I don't understand how to use '[]' and '(,)' with heterogeneous lists.

When there is Tensor device dtype [4,64,16,16] in the current definition,
does the new tensor become Tensor device dtype (4:.64:.16:.16) ?
I think the example using RGB looks like these.

Tensor device dtype (4:.RGB:.16:.16)
Tensor device dtype (4:.16:.16:.RGB)

tscholak · 2021-02-15T20:46:43Z

I suppose we'd need some sized list for that.
With sized lists, e.g. https://hackage.haskell.org/package/vector-sized-1.4.3.1/docs/Data-Vector-Generic-Sized.html, I believe your examples could look like this:

Tensor device dtype '[ Sized [] 4, Sized [] 64, Sized [] 16, Sized [] 16]
Tensor device dtype '[ Sized [] 4, RGB, Sized [] 16, Sized [] 16]

and so on, where

newtype Sized (f :: * -> *) (n :: Nat) a = Sized (f a)

So Sized [] 4 it's just a wrapper around [] with a size annotation.

tscholak · 2021-02-15T20:50:56Z

or, perhaps, a data family that makes the data type construction inductive:

data family List (n :: Natural) a

data instance List 'Z a = Empty

data instance List ('S n) a = a ::: !(List n a)

(from https://github.com/input-output-hk/ouroboros-high-assurance/blob/master/Haskell/fixed-length-lists/src/Data/List/FixedLength.hs)

junjihashimoto · 2021-02-16T03:50:58Z

Thx!
It is good except for things that first-time viewers may feel a bit long and unintuitive.
It's new, so there may not be another good way to write it.
I'd like to try the new tensor.
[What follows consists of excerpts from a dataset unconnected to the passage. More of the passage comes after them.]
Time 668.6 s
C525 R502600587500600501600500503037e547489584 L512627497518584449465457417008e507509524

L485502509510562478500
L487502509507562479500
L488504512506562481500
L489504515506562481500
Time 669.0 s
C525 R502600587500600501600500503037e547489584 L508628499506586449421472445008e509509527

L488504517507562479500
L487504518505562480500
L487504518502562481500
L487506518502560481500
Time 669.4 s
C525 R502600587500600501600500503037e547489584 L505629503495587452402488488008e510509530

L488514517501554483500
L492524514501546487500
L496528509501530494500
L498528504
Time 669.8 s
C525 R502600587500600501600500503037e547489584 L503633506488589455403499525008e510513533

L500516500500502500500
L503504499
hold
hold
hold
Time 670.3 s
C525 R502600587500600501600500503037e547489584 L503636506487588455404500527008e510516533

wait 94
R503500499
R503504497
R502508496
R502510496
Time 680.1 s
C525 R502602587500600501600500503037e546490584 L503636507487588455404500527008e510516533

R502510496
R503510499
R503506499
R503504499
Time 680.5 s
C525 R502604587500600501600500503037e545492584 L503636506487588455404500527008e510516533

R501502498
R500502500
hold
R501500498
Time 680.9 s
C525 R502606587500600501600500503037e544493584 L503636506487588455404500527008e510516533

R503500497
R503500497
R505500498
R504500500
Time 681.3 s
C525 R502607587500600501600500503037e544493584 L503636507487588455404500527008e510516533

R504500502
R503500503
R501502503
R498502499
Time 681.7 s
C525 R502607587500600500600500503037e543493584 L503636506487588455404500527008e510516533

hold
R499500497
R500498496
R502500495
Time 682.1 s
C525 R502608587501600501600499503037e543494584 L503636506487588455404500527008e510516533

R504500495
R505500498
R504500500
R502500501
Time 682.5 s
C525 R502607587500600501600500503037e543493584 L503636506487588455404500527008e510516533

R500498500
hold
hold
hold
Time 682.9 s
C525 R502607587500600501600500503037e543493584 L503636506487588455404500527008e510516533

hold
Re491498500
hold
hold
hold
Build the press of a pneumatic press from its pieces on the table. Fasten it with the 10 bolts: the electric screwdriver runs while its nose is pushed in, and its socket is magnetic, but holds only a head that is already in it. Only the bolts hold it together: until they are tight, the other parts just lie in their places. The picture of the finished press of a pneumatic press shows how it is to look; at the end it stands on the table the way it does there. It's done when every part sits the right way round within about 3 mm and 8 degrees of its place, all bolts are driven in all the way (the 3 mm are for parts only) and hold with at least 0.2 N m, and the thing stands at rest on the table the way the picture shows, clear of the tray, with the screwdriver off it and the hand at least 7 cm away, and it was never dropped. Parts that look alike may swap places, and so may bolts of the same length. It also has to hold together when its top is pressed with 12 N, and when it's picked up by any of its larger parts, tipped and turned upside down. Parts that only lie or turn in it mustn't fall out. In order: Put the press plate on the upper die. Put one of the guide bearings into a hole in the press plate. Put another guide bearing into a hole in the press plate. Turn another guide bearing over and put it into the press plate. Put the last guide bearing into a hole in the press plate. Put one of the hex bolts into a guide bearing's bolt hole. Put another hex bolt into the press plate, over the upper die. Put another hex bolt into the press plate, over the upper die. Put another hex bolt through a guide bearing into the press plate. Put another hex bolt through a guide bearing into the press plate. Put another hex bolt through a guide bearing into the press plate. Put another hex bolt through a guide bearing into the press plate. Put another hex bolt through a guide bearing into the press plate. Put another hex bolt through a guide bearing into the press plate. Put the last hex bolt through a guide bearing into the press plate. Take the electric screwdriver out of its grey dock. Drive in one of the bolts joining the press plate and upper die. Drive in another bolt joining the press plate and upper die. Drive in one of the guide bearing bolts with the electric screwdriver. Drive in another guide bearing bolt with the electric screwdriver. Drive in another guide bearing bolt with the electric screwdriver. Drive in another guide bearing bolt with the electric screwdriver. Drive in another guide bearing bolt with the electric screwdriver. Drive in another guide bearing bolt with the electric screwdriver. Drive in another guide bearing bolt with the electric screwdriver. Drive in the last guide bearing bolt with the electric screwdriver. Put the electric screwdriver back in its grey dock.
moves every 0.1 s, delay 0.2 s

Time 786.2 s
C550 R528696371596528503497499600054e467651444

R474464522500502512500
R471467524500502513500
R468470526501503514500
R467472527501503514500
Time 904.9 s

Would you like to move forward?

tscholak · 2021-02-16T12:51:14Z

Yes, let's try your thing.

austinvhuang · 2021-02-17T12:58:58Z

Seems lenses be a generalization of Sasha's namedtensors http://nlp.seas.harvard.edu/NamedTensor? One difference is there names refer to dimensions and here they refer to values (I think, I still have difficulty reading generics code).

One potential footgun is if users access tensor values both by indexing and lenses. If they were to insert a field or otherwise change the field ordering, that could break code in weird / silent ways.

Can you include an example that shows the RGB usage? I'm a little unclear where/when the tensor gets initialized and how the ADT data gets bound to tensor values.

junjihashimoto · 2021-02-17T14:42:13Z

Seems lenses be a generalization of Sasha's namedtensors http://nlp.seas.harvard.edu/NamedTensor? One difference is there names refer to dimensions and here they refer to values (I think, I still have difficulty reading generics code).

Yes. The lens is like namedtensors with fields.

One potential footgun is if users access tensor values both by indexing and lenses. If they were to insert a field or otherwise change the field ordering, that could break code in weird / silent ways.

I think the footgun depends on the definition of shapes.
If the shape is a list of Nat, we'll shoot, and if it's a list of Functor, we'll avoid it.
BTW, indexes and lens may become isomorphic.

Can you include an example that shows the RGB usage? I'm a little unclear where/when the tensor gets initialized and how the ADT data gets bound to tensor values.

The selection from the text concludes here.